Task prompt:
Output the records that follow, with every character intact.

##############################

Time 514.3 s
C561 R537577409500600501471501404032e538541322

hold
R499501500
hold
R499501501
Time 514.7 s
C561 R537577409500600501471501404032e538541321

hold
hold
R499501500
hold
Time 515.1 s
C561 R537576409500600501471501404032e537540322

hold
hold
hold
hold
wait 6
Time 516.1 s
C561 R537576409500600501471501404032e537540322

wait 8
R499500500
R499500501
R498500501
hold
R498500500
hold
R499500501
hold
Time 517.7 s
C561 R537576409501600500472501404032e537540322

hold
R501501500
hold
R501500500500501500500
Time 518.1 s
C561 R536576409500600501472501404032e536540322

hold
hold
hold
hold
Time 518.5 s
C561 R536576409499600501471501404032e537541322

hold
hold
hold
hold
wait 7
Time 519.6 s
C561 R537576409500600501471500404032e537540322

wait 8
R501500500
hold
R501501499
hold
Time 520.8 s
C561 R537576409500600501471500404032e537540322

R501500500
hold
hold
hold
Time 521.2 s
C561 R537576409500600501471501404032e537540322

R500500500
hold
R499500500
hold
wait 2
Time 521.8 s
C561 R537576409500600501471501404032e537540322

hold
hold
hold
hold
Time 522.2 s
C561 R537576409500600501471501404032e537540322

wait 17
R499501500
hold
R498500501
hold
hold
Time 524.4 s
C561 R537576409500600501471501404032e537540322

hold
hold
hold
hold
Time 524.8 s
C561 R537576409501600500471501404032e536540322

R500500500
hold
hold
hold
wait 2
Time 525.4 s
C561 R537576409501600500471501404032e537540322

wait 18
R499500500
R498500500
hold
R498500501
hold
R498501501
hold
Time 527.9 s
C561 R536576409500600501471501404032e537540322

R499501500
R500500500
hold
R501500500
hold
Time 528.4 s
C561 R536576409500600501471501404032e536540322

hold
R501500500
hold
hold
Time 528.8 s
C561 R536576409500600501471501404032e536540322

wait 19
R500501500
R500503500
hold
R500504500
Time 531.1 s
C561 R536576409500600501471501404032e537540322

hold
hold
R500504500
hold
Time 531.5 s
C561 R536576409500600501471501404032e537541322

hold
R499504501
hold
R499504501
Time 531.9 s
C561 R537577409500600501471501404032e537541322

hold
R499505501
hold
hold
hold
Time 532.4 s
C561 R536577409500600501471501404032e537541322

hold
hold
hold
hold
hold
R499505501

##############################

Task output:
Time 514.3 s
C561 R537577409500600501471501404032e538541322

hold
R499501500
hold
R499501501
Time 514.7 s
C561 R537577409500600501471501404032e538541321

hold
hold
R499501500
hold
Time 515.1 s
C561 R537576409500600501471501404032e537540322

hold
hold
hold
hold
wait 6
Time 516.1 s
C561 R537576409500600501471501404032e537540322

wait 8
R499500500
R499500501
R498500501
hold
R498500500
hold
R499500501
hold
Time 517.7 s
C561 R537576409501600500472501404032e537540322

hold
R501501500
hold
R501500500500501500500
Time 518.1 s
C561 R536576409500600501472501404032e536540322

hold
hold
hold
hold
Time 518.5 s
C561 R536576409499600501471501404032e537541322

hold
hold
hold
hold
wait 7
Time 519.6 s
C561 R537576409500600501471500404032e537540322

wait 8
R501500500
hold
R501501499
hold
Time 520.8 s
C561 R537576409500600501471500404032e537540322

R501500500
hold
hold
hold
Time 521.2 s
C561 R537576409500600501471501404032e537540322

R500500500
hold
R499500500
hold
wait 2
Time 521.8 s
C561 R537576409500600501471501404032e537540322

hold
hold
hold
hold
Time 522.2 s
C561 R537576409500600501471501404032e537540322

wait 17
R499501500
hold
R498500501
hold
hold
Time 524.4 s
C561 R537576409500600501471501404032e537540322

hold
hold
hold
hold
Time 524.8 s
C561 R537576409501600500471501404032e536540322

R500500500
hold
hold
hold
wait 2
Time 525.4 s
C561 R537576409501600500471501404032e537540322

wait 18
R499500500
R498500500
hold
R498500501
hold
R498501501
hold
Time 527.9 s
C561 R536576409500600501471501404032e537540322

R499501500
R500500500
hold
R501500500
hold
Time 528.4 s
C561 R536576409500600501471501404032e536540322

hold
R501500500
hold
hold
Time 528.8 s
C561 R536576409500600501471501404032e536540322

wait 19
R500501500
R500503500
hold
R500504500
Time 531.1 s
C561 R536576409500600501471501404032e537540322

hold
hold
R500504500
hold
Time 531.5 s
C561 R536576409500600501471501404032e537541322

hold
R499504501
hold
R499504501
Time 531.9 s
C561 R537577409500600501471501404032e537541322

hold
R499505501
hold
hold
hold
Time 532.4 s
C561 R536577409500600501471501404032e537541322

hold
hold
hold
hold
hold
R499505501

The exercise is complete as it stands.